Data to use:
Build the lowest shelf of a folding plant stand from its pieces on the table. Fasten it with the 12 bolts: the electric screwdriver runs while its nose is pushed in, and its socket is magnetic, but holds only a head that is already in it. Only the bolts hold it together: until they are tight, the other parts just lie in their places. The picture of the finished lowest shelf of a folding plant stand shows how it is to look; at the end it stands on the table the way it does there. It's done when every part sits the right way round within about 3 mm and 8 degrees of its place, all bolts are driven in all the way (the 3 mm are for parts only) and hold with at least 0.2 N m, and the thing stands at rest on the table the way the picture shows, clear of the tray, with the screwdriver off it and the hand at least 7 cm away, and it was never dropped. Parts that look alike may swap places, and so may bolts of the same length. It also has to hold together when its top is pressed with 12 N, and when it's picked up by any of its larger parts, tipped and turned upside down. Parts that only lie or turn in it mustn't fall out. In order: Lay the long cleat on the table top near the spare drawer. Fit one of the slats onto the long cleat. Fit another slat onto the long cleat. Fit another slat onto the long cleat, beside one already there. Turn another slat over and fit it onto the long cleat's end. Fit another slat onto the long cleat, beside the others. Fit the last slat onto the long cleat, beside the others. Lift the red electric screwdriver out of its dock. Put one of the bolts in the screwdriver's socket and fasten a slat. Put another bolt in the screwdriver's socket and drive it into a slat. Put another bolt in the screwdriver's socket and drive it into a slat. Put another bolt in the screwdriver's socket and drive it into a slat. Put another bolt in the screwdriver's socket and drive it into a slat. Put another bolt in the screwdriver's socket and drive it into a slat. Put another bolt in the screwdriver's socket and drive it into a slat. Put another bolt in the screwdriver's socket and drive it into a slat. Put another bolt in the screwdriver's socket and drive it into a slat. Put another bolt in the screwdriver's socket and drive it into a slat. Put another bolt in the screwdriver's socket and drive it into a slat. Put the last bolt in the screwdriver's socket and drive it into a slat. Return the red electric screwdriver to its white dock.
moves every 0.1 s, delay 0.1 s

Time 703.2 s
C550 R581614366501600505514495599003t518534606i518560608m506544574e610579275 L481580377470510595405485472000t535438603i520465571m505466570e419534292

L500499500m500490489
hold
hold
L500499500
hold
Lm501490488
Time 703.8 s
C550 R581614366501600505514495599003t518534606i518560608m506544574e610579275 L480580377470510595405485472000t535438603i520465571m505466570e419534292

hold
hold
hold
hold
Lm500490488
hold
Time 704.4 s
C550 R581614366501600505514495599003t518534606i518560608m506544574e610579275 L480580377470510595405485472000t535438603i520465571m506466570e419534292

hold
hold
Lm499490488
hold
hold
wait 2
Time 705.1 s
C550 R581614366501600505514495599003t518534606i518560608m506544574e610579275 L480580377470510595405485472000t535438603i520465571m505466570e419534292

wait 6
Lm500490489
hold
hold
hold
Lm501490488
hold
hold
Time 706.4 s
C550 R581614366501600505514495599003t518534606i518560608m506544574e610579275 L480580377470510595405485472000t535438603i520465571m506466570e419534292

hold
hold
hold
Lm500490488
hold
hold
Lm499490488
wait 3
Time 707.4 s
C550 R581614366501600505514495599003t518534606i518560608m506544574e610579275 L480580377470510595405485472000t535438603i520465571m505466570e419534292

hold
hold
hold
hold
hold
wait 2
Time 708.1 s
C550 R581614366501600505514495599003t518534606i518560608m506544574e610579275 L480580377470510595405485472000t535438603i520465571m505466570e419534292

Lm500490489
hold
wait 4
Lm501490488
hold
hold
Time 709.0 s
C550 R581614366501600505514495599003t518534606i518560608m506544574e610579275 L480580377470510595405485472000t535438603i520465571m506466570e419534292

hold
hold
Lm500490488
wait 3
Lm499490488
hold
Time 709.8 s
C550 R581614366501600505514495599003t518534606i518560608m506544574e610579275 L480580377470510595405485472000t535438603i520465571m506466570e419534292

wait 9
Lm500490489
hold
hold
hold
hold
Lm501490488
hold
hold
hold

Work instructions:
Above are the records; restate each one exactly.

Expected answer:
Build the lowest shelf of a folding plant stand from its pieces on the table. Fasten it with the 12 bolts: the electric screwdriver runs while its nose is pushed in, and its socket is magnetic, but holds only a head that is already in it. Only the bolts hold it together: until they are tight, the other parts just lie in their places. The picture of the finished lowest shelf of a folding plant stand shows how it is to look; at the end it stands on the table the way it does there. It's done when every part sits the right way round within about 3 mm and 8 degrees of its place, all bolts are driven in all the way (the 3 mm are for parts only) and hold with at least 0.2 N m, and the thing stands at rest on the table the way the picture shows, clear of the tray, with the screwdriver off it and the hand at least 7 cm away, and it was never dropped. Parts that look alike may swap places, and so may bolts of the same length. It also has to hold together when its top is pressed with 12 N, and when it's picked up by any of its larger parts, tipped and turned upside down. Parts that only lie or turn in it mustn't fall out. In order: Lay the long cleat on the table top near the spare drawer. Fit one of the slats onto the long cleat. Fit another slat onto the long cleat. Fit another slat onto the long cleat, beside one already there. Turn another slat over and fit it onto the long cleat's end. Fit another slat onto the long cleat, beside the others. Fit the last slat onto the long cleat, beside the others. Lift the red electric screwdriver out of its dock. Put one of the bolts in the screwdriver's socket and fasten a slat. Put another bolt in the screwdriver's socket and drive it into a slat. Put another bolt in the screwdriver's socket and drive it into a slat. Put another bolt in the screwdriver's socket and drive it into a slat. Put another bolt in the screwdriver's socket and drive it into a slat. Put another bolt in the screwdriver's socket and drive it into a slat. Put another bolt in the screwdriver's socket and drive it into a slat. Put another bolt in the screwdriver's socket and drive it into a slat. Put another bolt in the screwdriver's socket and drive it into a slat. Put another bolt in the screwdriver's socket and drive it into a slat. Put another bolt in the screwdriver's socket and drive it into a slat. Put the last bolt in the screwdriver's socket and drive it into a slat. Return the red electric screwdriver to its white dock.
moves every 0.1 s, delay 0.1 s

Time 703.2 s
C550 R581614366501600505514495599003t518534606i518560608m506544574e610579275 L481580377470510595405485472000t535438603i520465571m505466570e419534292

L500499500m500490489
hold
hold
L500499500
hold
Lm501490488
Time 703.8 s
C550 R581614366501600505514495599003t518534606i518560608m506544574e610579275 L480580377470510595405485472000t535438603i520465571m505466570e419534292

hold
hold
hold
hold
Lm500490488
hold
Time 704.4 s
C550 R581614366501600505514495599003t518534606i518560608m506544574e610579275 L480580377470510595405485472000t535438603i520465571m506466570e419534292

hold
hold
Lm499490488
hold
hold
wait 2
Time 705.1 s
C550 R581614366501600505514495599003t518534606i518560608m506544574e610579275 L480580377470510595405485472000t535438603i520465571m505466570e419534292

wait 6
Lm500490489
hold
hold
hold
Lm501490488
hold
hold
Time 706.4 s
C550 R581614366501600505514495599003t518534606i518560608m506544574e610579275 L480580377470510595405485472000t535438603i520465571m506466570e419534292

hold
hold
hold
Lm500490488
hold
hold
Lm499490488
wait 3
Time 707.4 s
C550 R581614366501600505514495599003t518534606i518560608m506544574e610579275 L480580377470510595405485472000t535438603i520465571m505466570e419534292

hold
hold
hold
hold
hold
wait 2
Time 708.1 s
C550 R581614366501600505514495599003t518534606i518560608m506544574e610579275 L480580377470510595405485472000t535438603i520465571m505466570e419534292

Lm500490489
hold
wait 4
Lm501490488
hold
hold
Time 709.0 s
C550 R581614366501600505514495599003t518534606i518560608m506544574e610579275 L480580377470510595405485472000t535438603i520465571m506466570e419534292

hold
hold
Lm500490488
wait 3
Lm499490488
hold
Time 709.8 s
C550 R581614366501600505514495599003t518534606i518560608m506544574e610579275 L480580377470510595405485472000t535438603i520465571m506466570e419534292

wait 9
Lm500490489
hold
hold
hold
hold
Lm501490488
hold
hold
hold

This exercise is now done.